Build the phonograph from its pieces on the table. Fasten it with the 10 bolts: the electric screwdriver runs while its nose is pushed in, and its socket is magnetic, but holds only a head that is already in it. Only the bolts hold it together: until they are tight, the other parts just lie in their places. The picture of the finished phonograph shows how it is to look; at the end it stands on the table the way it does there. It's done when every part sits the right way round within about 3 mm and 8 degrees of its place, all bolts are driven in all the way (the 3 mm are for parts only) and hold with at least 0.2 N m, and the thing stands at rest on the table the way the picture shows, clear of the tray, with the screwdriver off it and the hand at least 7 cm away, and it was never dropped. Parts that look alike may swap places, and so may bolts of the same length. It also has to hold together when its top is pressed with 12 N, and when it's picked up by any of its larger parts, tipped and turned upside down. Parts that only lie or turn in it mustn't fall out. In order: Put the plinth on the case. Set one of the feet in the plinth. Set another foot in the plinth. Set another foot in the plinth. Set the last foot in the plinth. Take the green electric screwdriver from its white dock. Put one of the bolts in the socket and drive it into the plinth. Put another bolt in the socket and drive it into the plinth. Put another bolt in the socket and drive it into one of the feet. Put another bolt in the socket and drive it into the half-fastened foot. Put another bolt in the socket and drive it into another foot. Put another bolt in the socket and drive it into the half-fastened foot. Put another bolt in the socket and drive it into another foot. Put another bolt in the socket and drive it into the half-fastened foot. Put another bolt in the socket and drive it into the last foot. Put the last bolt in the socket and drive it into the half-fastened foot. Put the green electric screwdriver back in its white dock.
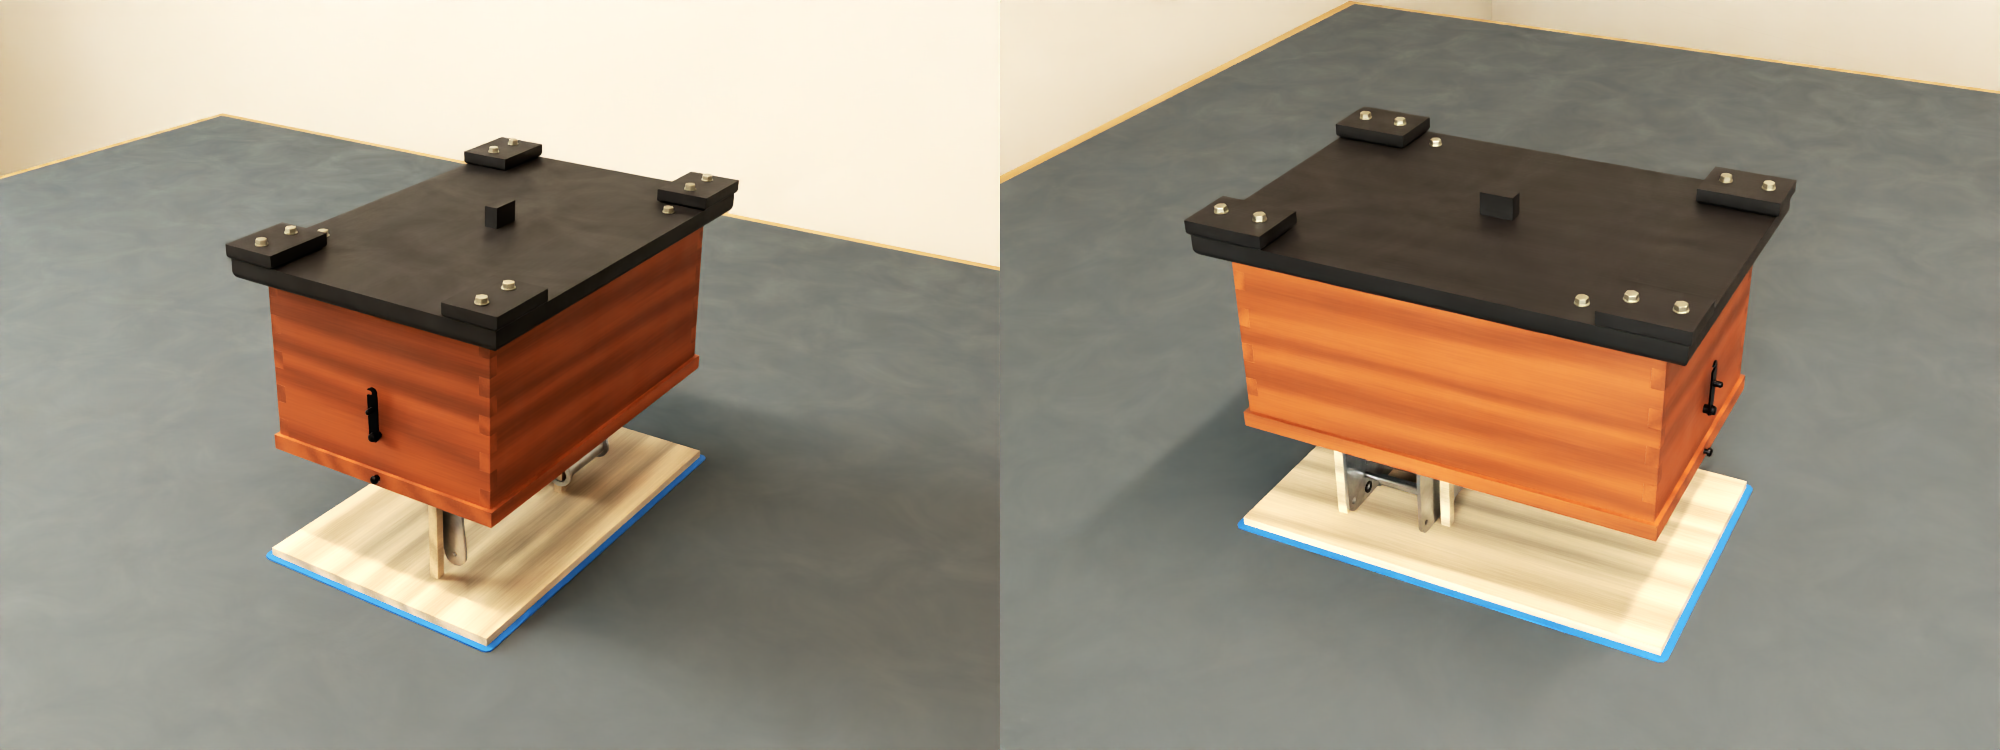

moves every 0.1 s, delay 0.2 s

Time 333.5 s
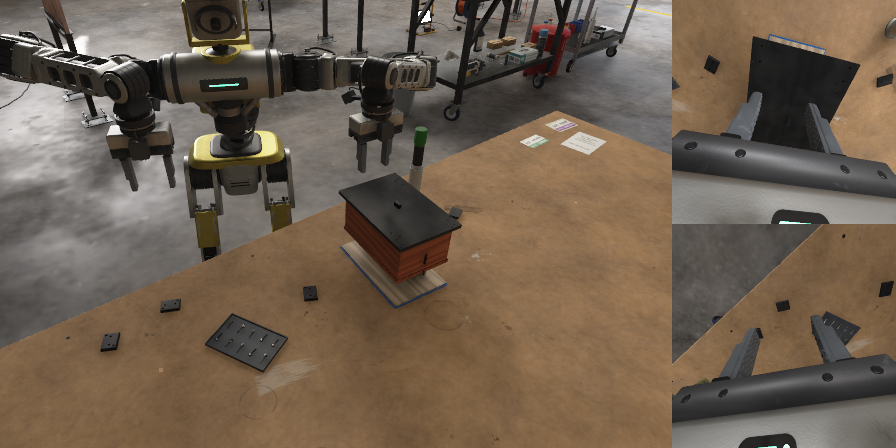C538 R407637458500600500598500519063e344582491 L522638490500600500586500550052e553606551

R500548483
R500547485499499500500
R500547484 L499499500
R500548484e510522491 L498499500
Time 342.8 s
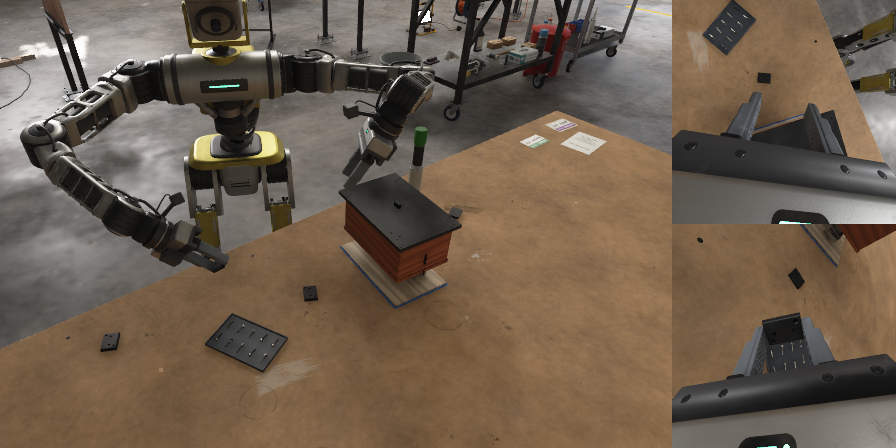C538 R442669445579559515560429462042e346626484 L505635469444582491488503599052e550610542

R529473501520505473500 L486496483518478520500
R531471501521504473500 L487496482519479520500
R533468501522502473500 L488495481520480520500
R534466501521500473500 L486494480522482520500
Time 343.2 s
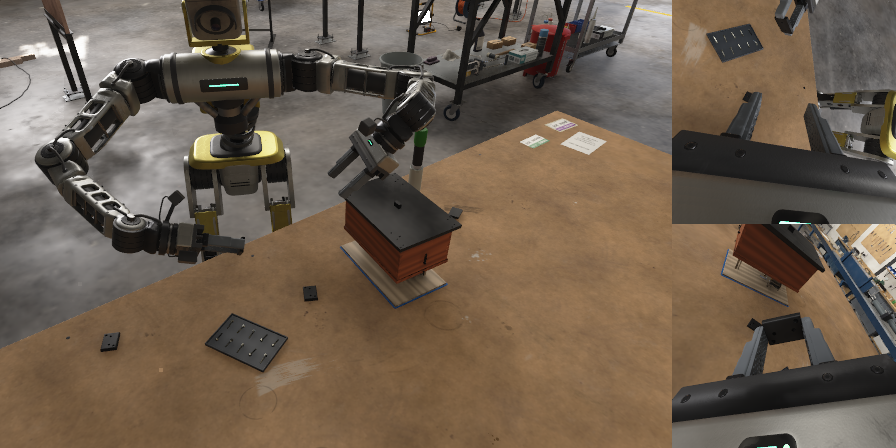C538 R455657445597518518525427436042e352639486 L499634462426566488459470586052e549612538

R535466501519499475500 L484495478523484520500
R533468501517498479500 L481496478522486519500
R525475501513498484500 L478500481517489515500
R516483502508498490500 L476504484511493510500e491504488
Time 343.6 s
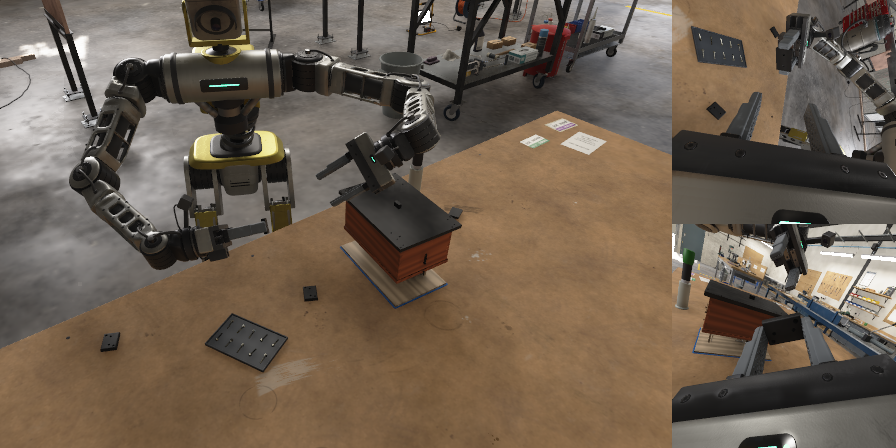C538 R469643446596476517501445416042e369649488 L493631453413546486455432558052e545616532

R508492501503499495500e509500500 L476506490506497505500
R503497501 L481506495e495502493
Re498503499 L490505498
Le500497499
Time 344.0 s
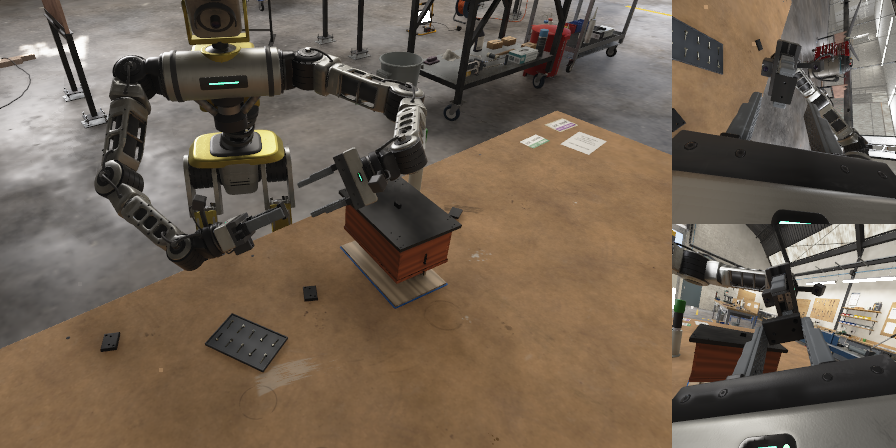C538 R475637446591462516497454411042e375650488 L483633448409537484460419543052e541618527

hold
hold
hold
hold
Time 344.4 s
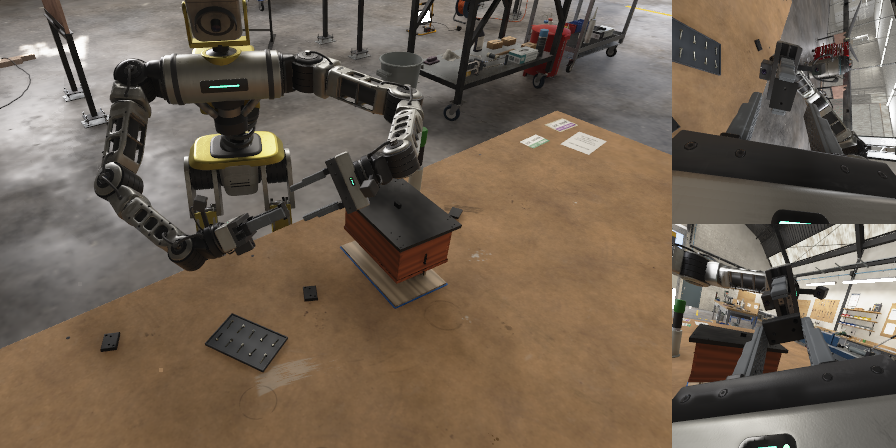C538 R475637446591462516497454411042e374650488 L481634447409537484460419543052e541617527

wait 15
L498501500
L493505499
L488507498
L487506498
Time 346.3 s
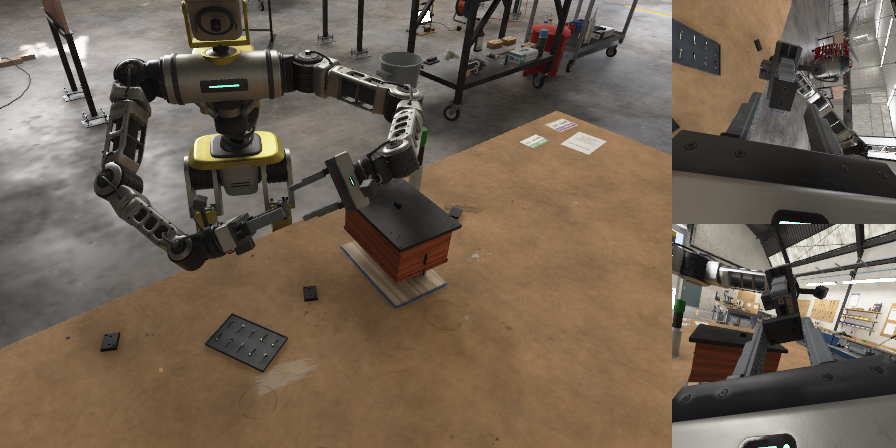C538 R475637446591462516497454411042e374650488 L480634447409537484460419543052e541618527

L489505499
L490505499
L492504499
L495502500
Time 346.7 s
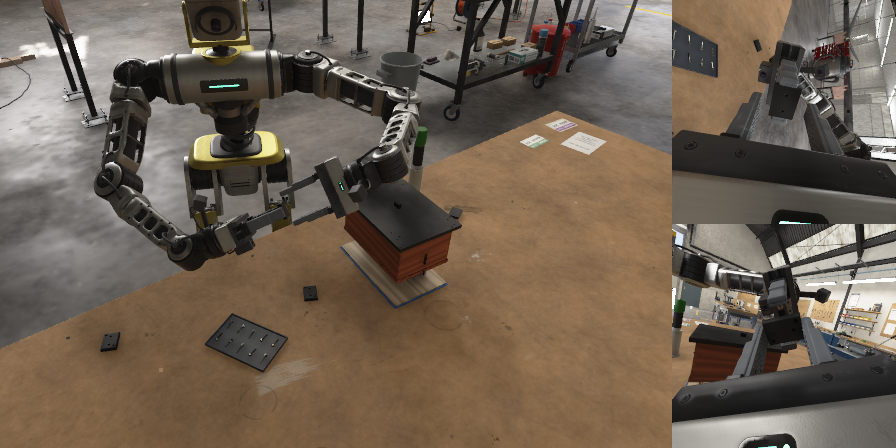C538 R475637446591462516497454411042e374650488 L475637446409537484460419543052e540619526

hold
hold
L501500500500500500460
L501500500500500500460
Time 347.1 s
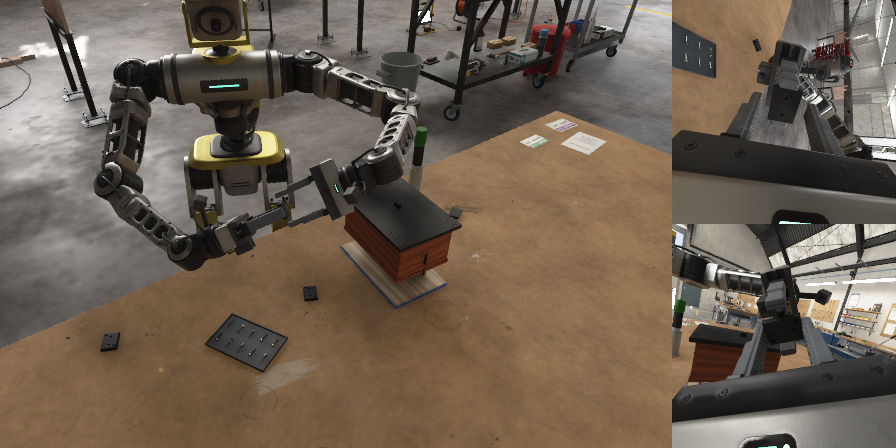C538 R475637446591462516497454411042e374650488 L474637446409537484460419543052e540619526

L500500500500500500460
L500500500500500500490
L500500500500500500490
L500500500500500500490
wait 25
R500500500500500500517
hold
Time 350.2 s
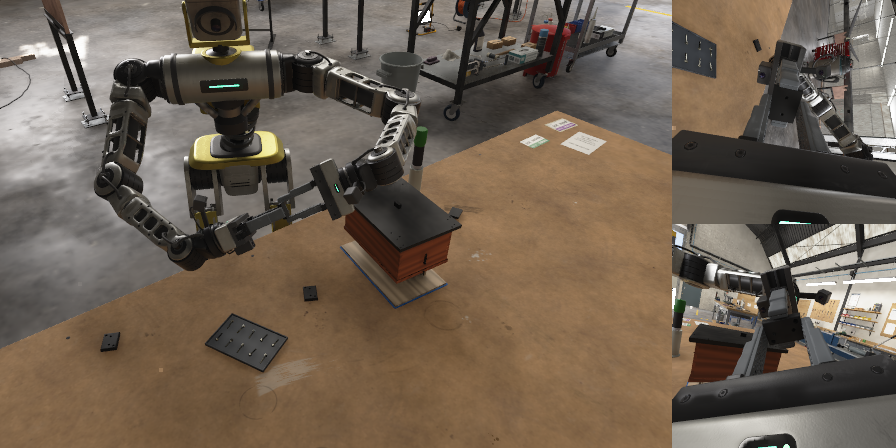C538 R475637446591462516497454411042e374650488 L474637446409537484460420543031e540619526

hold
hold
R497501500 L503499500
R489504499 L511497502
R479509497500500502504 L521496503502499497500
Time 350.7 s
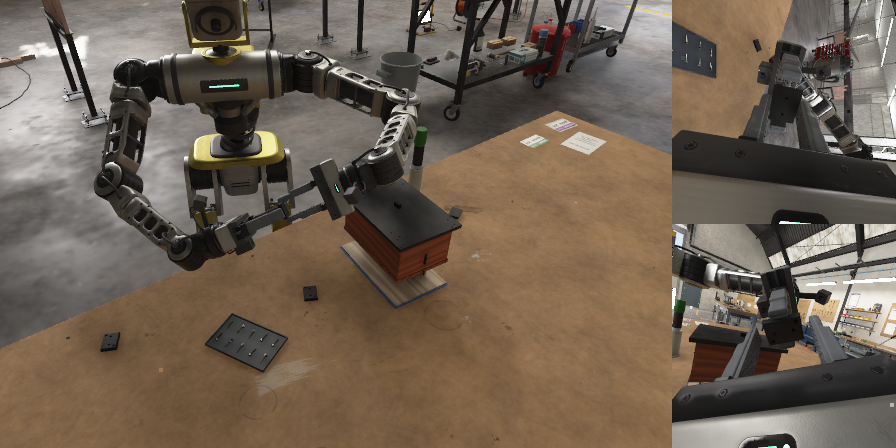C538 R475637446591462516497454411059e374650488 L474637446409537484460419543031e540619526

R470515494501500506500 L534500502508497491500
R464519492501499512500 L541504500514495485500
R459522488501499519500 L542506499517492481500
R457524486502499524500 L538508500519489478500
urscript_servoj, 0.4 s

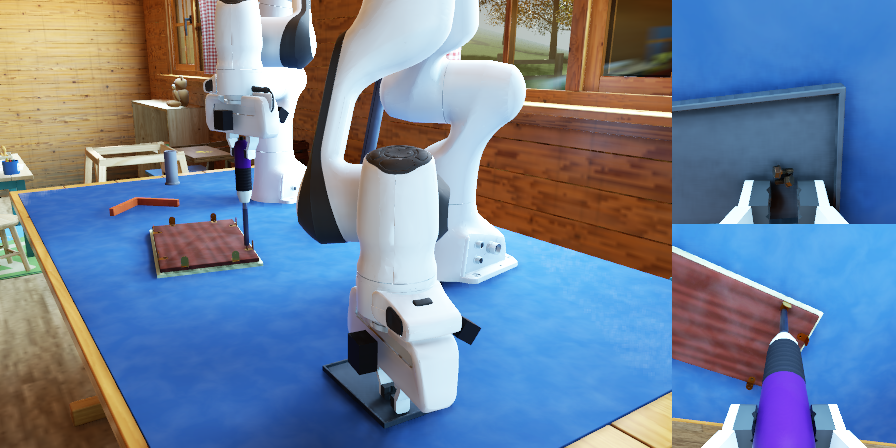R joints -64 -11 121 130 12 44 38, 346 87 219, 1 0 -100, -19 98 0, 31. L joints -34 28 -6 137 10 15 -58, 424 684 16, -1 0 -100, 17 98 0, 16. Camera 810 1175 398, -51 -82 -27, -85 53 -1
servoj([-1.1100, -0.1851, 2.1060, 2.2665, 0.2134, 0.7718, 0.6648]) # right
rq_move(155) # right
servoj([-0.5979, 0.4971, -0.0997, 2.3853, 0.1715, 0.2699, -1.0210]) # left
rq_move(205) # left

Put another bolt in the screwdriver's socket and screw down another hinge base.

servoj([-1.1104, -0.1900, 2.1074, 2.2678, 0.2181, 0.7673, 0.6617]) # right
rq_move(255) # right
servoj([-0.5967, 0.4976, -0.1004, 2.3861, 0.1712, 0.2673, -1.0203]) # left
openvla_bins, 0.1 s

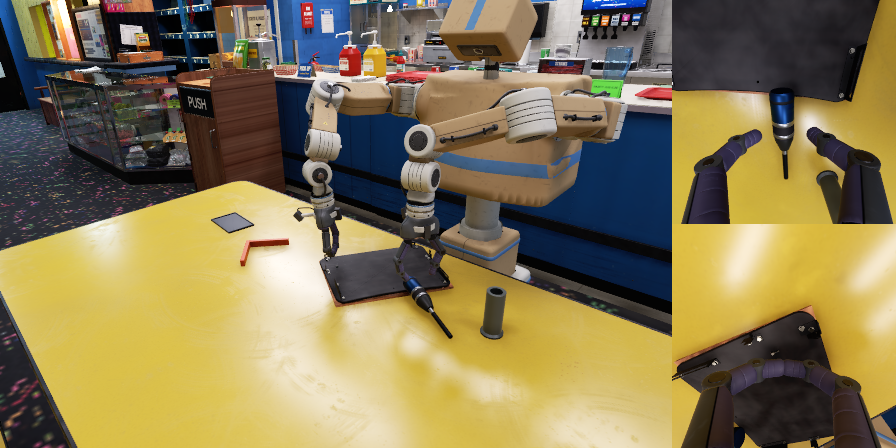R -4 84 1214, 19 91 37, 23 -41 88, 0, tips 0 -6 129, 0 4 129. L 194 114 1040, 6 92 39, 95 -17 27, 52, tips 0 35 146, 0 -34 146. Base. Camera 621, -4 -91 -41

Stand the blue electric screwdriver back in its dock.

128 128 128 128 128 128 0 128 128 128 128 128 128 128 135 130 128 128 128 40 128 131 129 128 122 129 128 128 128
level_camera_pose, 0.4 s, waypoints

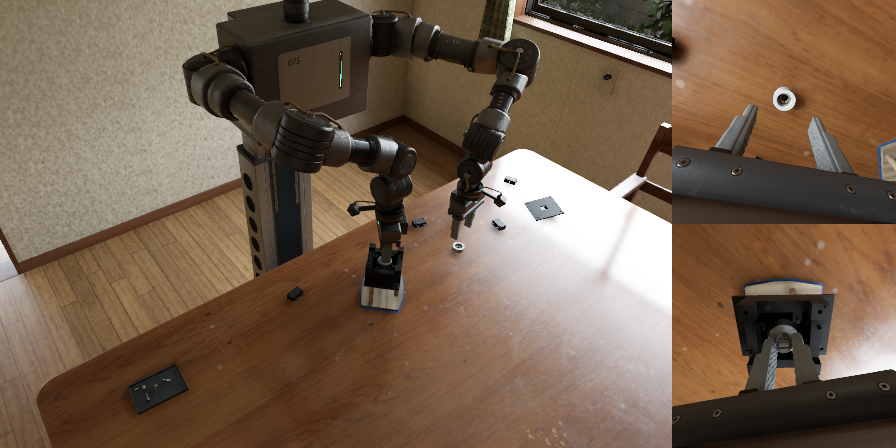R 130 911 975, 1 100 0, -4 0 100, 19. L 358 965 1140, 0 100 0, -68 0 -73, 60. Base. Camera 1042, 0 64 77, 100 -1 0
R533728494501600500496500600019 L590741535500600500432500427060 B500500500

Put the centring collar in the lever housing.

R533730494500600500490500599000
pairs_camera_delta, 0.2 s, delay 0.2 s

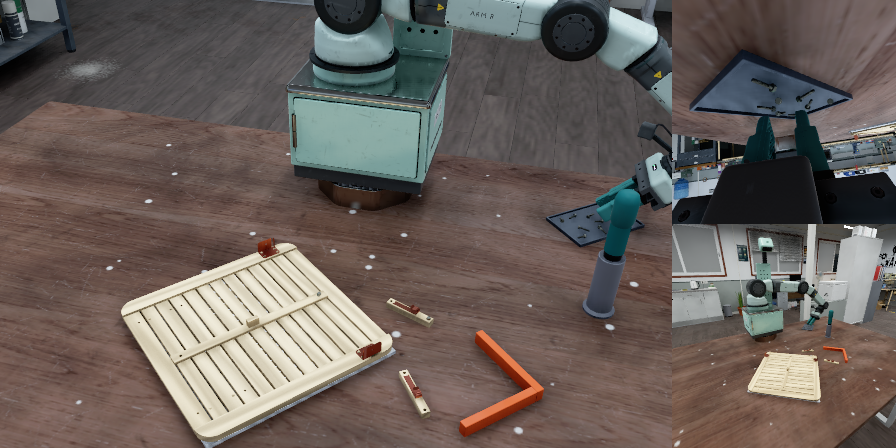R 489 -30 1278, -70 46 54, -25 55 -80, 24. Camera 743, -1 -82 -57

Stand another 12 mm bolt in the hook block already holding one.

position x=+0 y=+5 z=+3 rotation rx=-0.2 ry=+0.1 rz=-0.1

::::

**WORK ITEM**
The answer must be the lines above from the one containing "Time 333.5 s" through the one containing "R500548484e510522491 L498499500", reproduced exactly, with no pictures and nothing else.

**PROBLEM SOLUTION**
Time 333.5 s
C538 R407637458500600500598500519063e344582491 L522638490500600500586500550052e553606551

R500548483
R500547485499499500500
R500547484 L499499500
R500548484e510522491 L498499500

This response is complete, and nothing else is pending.